Concurrency Control and Queuing: Prevent OOM and System Hang Under High Concurrency
Concurrency Control and Queuing is a core mechanism in Doris workload management. When the number of concurrently running queries exceeds the system limit, Doris places the excess queries into a waiting queue instead of rejecting them outright or letting them overwhelm the system. This prevents problems such as OOM and system hangs.
This mechanism is implemented through the workload group. Each workload group can independently set the maximum concurrency, the queue length, and the queue timeout.
Configure Concurrency Control and Queuing
Purpose: Create or modify a workload group to limit the number of concurrent queries and enable queuing.
Command:
CREATE WORKLOAD GROUP IF NOT EXISTS queue_group
PROPERTIES (
"max_concurrency" = "10",
"max_queue_size" = "20",
"queue_timeout" = "3000"
);
Parameter description:
| Parameter | Type | Default | Range | Description |
|---|---|---|---|---|
max_concurrency | integer | 2147483647 | [0, 2147483647] | Maximum query concurrency. The default value is the maximum integer, which means concurrency is unlimited. When the number of running queries reaches this limit, new queries enter the queuing logic. |
max_queue_size | integer | 0 | [0, 2147483647] | Length of the waiting queue. When the queue is full, new queries are rejected directly. The default value is 0, which means no queuing. |
queue_timeout | integer | 0 | [0, 2147483647] | Maximum time a query can wait in the queue, in milliseconds. After the timeout, a failure is returned to the client directly. The default value is 0, which means a failure is returned immediately after entering the queue. |
Example explanation:
The configuration above has the following meaning in a single-FE scenario:
- The cluster runs at most 10 queries concurrently.
- When concurrency is full, new queries enter the queue, which has a maximum length of 20.
- A query in the queue waits at most 3 seconds (3000 milliseconds), and a timeout returns a failure.
Queuing parameters take effect at the single-FE granularity and do not factor in the total number of FEs in the cluster. For example:
- With
max_concurrency = 1and 1 FE in the cluster, at most 1 SQL runs at the same time. - With
max_concurrency = 1and 3 FEs in the cluster, at most 3 SQLs run at the same time (1 per FE).
In a multi-FE cluster, set max_concurrency to the desired cluster-level concurrency divided by the number of FEs.

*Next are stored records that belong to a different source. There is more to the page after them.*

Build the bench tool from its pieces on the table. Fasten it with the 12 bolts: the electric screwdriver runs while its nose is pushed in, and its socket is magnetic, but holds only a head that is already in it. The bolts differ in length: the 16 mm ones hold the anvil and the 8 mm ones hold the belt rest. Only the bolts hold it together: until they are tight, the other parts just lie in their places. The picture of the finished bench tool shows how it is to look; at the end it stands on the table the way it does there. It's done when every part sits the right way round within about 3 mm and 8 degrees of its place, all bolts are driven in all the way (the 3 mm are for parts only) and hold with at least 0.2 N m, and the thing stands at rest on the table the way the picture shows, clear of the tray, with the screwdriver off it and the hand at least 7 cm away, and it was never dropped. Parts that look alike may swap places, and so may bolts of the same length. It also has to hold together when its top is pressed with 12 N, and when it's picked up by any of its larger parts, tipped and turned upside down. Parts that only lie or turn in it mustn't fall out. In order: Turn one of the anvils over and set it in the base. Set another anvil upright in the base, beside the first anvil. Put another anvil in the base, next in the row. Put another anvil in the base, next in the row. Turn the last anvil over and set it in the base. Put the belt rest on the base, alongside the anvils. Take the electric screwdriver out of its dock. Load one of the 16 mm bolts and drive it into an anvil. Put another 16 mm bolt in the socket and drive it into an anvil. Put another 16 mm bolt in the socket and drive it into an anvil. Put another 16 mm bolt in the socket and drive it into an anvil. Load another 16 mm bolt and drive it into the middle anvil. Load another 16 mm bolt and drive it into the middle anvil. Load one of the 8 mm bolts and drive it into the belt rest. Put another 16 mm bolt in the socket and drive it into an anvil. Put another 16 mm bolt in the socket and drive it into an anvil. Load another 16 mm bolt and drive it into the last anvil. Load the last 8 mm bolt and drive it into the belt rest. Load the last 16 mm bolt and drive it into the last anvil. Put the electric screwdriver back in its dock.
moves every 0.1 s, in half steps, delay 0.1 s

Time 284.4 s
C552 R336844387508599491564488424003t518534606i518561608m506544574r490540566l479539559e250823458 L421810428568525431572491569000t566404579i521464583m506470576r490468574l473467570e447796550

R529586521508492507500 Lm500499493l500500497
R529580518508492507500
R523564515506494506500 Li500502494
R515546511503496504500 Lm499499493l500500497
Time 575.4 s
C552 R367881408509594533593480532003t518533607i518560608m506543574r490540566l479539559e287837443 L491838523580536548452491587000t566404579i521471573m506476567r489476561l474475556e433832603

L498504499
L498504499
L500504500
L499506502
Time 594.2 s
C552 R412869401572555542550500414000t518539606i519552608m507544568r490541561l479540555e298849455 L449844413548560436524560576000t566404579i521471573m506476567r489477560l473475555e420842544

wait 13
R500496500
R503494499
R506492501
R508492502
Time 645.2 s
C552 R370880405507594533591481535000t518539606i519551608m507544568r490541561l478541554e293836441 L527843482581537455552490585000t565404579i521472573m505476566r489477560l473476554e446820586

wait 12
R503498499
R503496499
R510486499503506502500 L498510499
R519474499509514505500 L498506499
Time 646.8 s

View the Current Queuing Status
Purpose: View the current number of running queries and queued queries for each workload group.
Command:
SHOW WORKLOAD GROUPS;
Example output:
mysql [(none)]> SHOW WORKLOAD GROUPS\G;
*************************** 1. row ***************************
Id: 1
Name: normal
cpu_share: 20
memory_limit: 50%
enable_memory_overcommit: true
max_concurrency: 2147483647
max_queue_size: 0
queue_timeout: 0
cpu_hard_limit: 1%
scan_thread_num: 16
max_remote_scan_thread_num: -1
min_remote_scan_thread_num: -1
memory_low_watermark: 50%
memory_high_watermark: 80%
tag:
read_bytes_per_second: -1
remote_read_bytes_per_second: -1
running_query_num: 0
waiting_query_num: 0
Key fields:
running_query_num: The number of queries currently running.waiting_query_num: The number of queries currently waiting in the queue.
Bypass the Queuing Limit (Administrator Operation)
Purpose: In operations scenarios, the administrator account needs to skip the queuing logic and execute management SQL directly.
Command:
SET bypass_workload_group = true;
Description: This setting is a session-level variable and only takes effect in the current session. Enable it temporarily only during operations, and disable it or re-establish the connection after the operation is complete.
FAQ
Q: A new query fails immediately and does not enter the queue**
queue_timeout = 0 or max_queue_size = 0 prevents queries from being queued. Set max_queue_size > 0 and queue_timeout > 0.
Q: Queries are rejected after the queue is full**
max_queue_size is set too small. Increase max_queue_size or raise max_concurrency.
Q: The concurrency limit in a multi-FE cluster does not match expectations**
Queuing parameters take effect at the single-FE granularity. Set max_concurrency to the target value divided by the number of FEs.
Q: Administrator operations are also blocked by the queue**
The bypass variable is not enabled. Run SET bypass_workload_group = true.